In essence, Beanstalk allowed people to deposit tens of millions of dollars in virtual currency into a software system, which generated interest and helped maintain the value of a stablecoin called a bean.

The project didn’t operate as a traditional start-up. Like many crypto founders, Mr. Weintraub and his collaborators — Brendan Sanderson, 25, and Michael Montoya, 24 — kept their identities secret, calling themselves Publius, an homage to the authors of the Federalist Papers. When the software was released in August 2021, users who deposited their crypto got votes in an investor collective called a decentralized autonomous organization, or DAO, which had to agree to make changes to the software.
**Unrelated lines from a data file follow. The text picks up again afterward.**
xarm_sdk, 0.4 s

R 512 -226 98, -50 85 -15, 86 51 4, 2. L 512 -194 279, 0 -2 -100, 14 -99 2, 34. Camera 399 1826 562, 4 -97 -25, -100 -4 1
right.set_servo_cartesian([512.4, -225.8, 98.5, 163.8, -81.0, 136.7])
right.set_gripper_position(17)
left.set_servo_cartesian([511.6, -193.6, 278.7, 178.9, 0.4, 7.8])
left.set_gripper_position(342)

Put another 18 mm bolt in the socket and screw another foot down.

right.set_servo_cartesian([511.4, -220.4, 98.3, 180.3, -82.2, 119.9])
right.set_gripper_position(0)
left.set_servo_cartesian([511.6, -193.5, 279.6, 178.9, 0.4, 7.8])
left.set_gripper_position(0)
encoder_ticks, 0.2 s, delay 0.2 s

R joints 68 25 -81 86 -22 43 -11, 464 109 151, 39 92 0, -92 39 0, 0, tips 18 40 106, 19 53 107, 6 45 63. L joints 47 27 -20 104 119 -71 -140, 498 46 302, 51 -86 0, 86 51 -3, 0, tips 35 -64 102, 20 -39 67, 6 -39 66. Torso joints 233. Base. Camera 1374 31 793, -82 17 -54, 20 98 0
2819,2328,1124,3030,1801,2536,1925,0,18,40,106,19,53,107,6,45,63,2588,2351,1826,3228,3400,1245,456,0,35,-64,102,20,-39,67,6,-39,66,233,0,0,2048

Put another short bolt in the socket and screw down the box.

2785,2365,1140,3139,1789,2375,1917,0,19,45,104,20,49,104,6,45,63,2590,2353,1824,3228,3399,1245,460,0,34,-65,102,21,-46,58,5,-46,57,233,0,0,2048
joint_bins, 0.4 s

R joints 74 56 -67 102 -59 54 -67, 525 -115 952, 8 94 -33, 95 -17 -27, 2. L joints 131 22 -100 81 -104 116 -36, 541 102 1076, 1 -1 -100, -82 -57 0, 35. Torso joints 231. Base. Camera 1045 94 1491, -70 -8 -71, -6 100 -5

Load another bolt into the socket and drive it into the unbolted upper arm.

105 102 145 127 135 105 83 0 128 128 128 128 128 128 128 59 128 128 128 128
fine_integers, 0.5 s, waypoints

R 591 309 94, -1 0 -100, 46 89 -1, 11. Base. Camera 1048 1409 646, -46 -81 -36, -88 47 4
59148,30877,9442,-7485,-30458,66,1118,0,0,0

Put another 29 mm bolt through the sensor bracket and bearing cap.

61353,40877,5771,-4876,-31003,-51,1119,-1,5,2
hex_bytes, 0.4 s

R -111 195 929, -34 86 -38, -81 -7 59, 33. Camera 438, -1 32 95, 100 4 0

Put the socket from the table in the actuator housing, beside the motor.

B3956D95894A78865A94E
Beanstalk’s collective governance was ultimately its undoing. In April, a hacker borrowed $1 billion of cryptocurrency from another DeFi project, Aave. The transaction was a so-called flash loan — a lightning-fast process in which a crypto user borrows funds without posting any collateral, makes a trade and then immediately pays back the loan, keeping any profits generated from the series of near-simultaneous exchanges.

The code that Mr. Weintraub and his partners had designed did not have a mechanism to stop someone from using a flash loan to take over the platform. So the hacker used the $1 billion to claim a huge stake in the Beanstalk DAO, taking total control of the software’s governance. Then the hacker transferred everyone’s funds — a total of nearly $200 million — out of the Beanstalk system.

Panic ensued. “I lost $1 million today,” one Beanstalk user declared on YouTube. “It happened through beans.”

Some users suspected that Mr. Weintraub and the other founders were behind the attack — a classic “rug pull” in which a team of developers flees with investors’ funds.

“The pitchforks were out,” Mr. Weintraub said. “It felt like death.”

Ultimately, he and the other founders decided to continue the project. They reported the theft to the F.B.I. and held calls with Beanstalk enthusiasts to find a path forward. In an April post on the chat forum Discord, they also revealed their identities for the first time. It was a risky move: Even though the project wasn’t a traditional business, they could be vulnerable to lawsuits from users or regulatory scrutiny.